Everything Everything, first published in 2015 to great acclaim, was reissued in 2017, after the novel was made into a film, and my edition shows a still from the movie with our two main protagonists, Maddy and Olly, gorgeously pictured on the front cover. It’s a YA novel which I selected for my May reading challenge, having bought it for my teenage daughter a few weeks ago (she hasn’t read it yet!), and I absolutely loved it. I didn’t expect to enjoy it as much as I did, especially when, leafing through, the chapters looked a bit short and I saw that there were several pages with line-drawn illustrations of, for example, diary entries, notes from an exercise book, emails, set out as if they were on a screen, text conversations, etc. Hmm, I thought, all designed to sustain the digital native’s interest! Well, as is so often the case when I stray off my well-beaten literary track, I was truly humbled.
The novel opens with our central character Maddy’s eighteenth birthday. She celebrates this with her mother and her nurse, Carla; Maddy suffers from severe allergies and lives an isolated existence in her hermetically sealed home, which she has not left for many years, so these two women provide the only relationships she really has. Maddy is home schooled, receiving almost all her tuition over Skype from various tutors. Occasionally, they are allowed to tutor her in person, but only after they spend a period of time in a decontamination unit in the house, to ensure Maddy does not come into contact with any pathogens or foreign particles which might harm her. Maddy’s father and older brother were killed in an accident when Maddy was a baby and she and her mother are therefore incredibly close.
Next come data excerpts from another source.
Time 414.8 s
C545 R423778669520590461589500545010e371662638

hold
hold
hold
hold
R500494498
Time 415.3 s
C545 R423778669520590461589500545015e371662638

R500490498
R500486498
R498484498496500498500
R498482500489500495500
Maddy is a voracious reader and in the absence of a lived experience of the world she has framed all her perception of life outside the bubble of her home, and her tiny circle of human contact, from the books she has read. Whilst she is initially reasonably content with her life, accepting its limitations and appreciating the love of her mother and Carla, her love of books is an early hint of her desire to embrace the world. Early on, we learn that she has taught herself not to want things she cannot have:
“Wanting just leads to more wanting. There’s no end to desire.”
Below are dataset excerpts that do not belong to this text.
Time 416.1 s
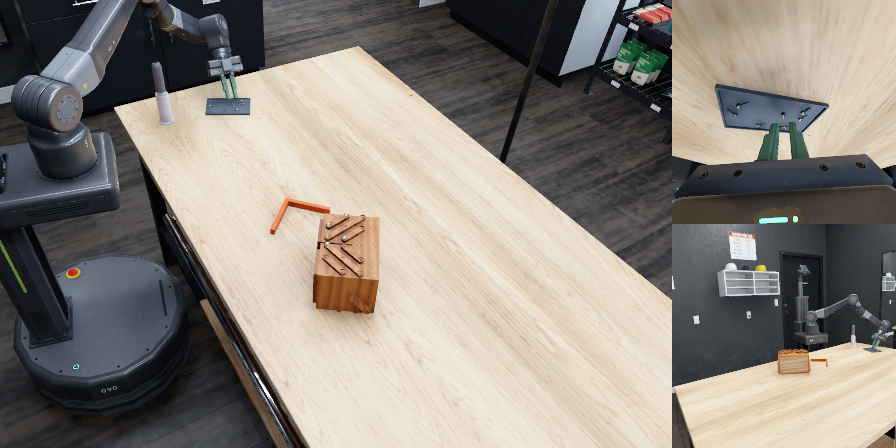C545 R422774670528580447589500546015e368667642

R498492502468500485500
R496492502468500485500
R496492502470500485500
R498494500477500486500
But then she meets Olly, when he moves into the house next door with his parents and sister, and everything (everything) changes:
“Maddy knows that this pale half-life is not really living.”
Olly has his own troubles: his father is a violent alcoholic who terrorises the rest of the family. Olly and Maddy begin to communicate by text and email, and it is clear that not only are they deeply attracted but that each fulfils an unmet need in the other. A cascade of events follows which will expose the inexorable pull of the world to the young and vulnerable Maddy, and the pointlessness of an anxious parent’s attempts to protect her child from all risk.
It is a coming-of-age novel, in that we see a young woman separating from her mother, but it is also a great novel for a parent coming to terms with the coming of age of their kids! To that extent, it is an instructive read for parties on both sides of the debate: the older generation can see how important it is for our youngsters to live, love and to learn for themselves, but the young can also see the parent’s perspective, Maddy’s mother’s fear of losing something (everything) so precious to her when she has already experienced so much loss in her life (her husband and son).
It’s a cracking story, with some clever plotting, and great themes which are beautifully handled for a younger readership. It’s well-written and well-crafted and the line drawings do add to the experience! There’s a little bit of sex, but it’s very subtly and sensitively done. Recommended for parents and teenagers alike.
If you have read this book or watched the movie, would you recommend it for teenagers? Could boys and girls alike enjoy it?